Upon completion of this Symposium Session, the participant should be able to:

• Describe the epidemiology of UTI and the increasing prevalence of MDR uropathogens; 
• Discuss basic concepts of innate immunity relevant to UTI; 
• Identify basic concepts of molecular pathogenesis of UTI; 
• Utilize recent guidelines for the treatment of UTI; and 
• Analyze novel approaches under study to prevent UTI. 

Conveners:
Scott J. Hultgren, PhD; Washington Univ. Sch. of Med., St. Louis, MO.
Thomas M. Hooton, MD; Univ. of Miami Miller Sch. of Med., Miami, FL.

Presentations:
Innate Immunity in UTI 
Catharina Svanborg, MD, PhD; Lund Univ., Lund, Sweden.

The Pathogenesis of Chronic and Recurrent Cystitis
Thomas J. Hannan, PhD; Washington Univ. Sch. of Med., Saint Louis, MO.

Global Spread of Multidrug Resistance in UTI
Marie-Helene Nicolas-Chanoine, MD, PhD; Hosp. Beaujon, Clichy, France.

Treatment Guidelines for UTI
Thomas M. Hooton, MD; Univ. of Miami, Miller Sch. of Med., Miami, FL.

Development of Novel Therapeutics for Treatment of UTI
Scott J. Hultgren, PhD; Washington Univ. Sch. of Med., St.

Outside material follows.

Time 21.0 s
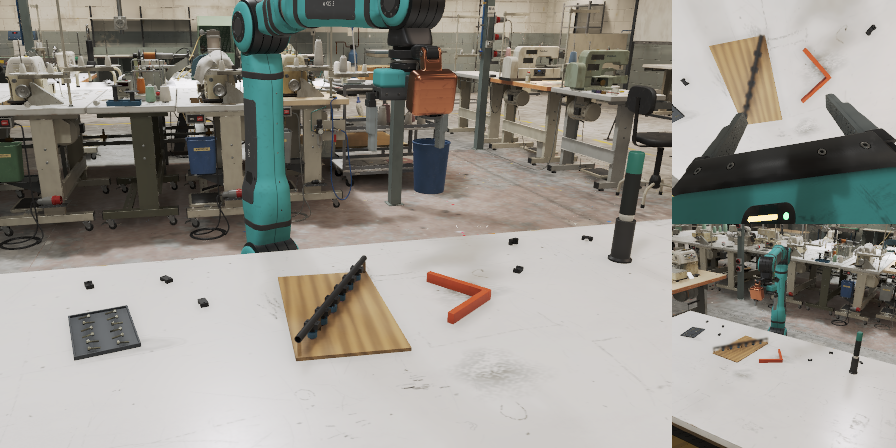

Louis, MO.

 

Virulence Bags: Extracellular Vesicles that Modify Host-Pathogen Interactions

Recent work has shown that the generation and release of vesicles from microbes or from cells co-opted by microbes is associated with alterations in host-pathogen interactions. Extracellular vesicles have now been described and studied in bacterial, fungal, parasitic and viral diseases. These vesicles contain a rich array of polysaccharide and protein components, many of which have been associated with virulence. This session will present information detailing novel aspects of pathobiology driven by the release of these vesicles.

Upon completion of this Symposium Session, the participant should be able to:

• Describe the processes of extracellular vesicle production/release; 
• Describe the components packaged within extracellular vesicles; and
• Predict the impact of extracellular vesicles on microbial virulence. 

Conveners:
Joshua D. Nosanchuk, MD; Albert Einstein Coll. of Med., Bronx, NY.
Leonardo Nimrichter, PhD; Cidade Univ., Rio de Janeiro, Brazil.

Presentations:
Fungal Extracellular Exosomes: Weapons or Weakness
Leonardo Nimrichter, PhD; Cidade Univ., Rio de Janeiro, Brazil.

Viral Hijacking of Host Cell Exosomes for Communication
Nancy Raab-Traub, PhD; Univ. of North Carolina, Chapel Hill, NC.

Leishmania-Innate and Adaptive Immune Responses Dance to Leishmania Exosomes
Neil Reiner, MD; Vancouver Coastal Hlth. Res. Inst., Vancouver, Canada.

Gene Silencing by Exosomes: A Remarkable Mechanisms for Subverting Host Processes by Pathogens
Jaap M. Middeldorp, PhD; VU Univ. Med. Ctr., Amsterdam, Netherlands.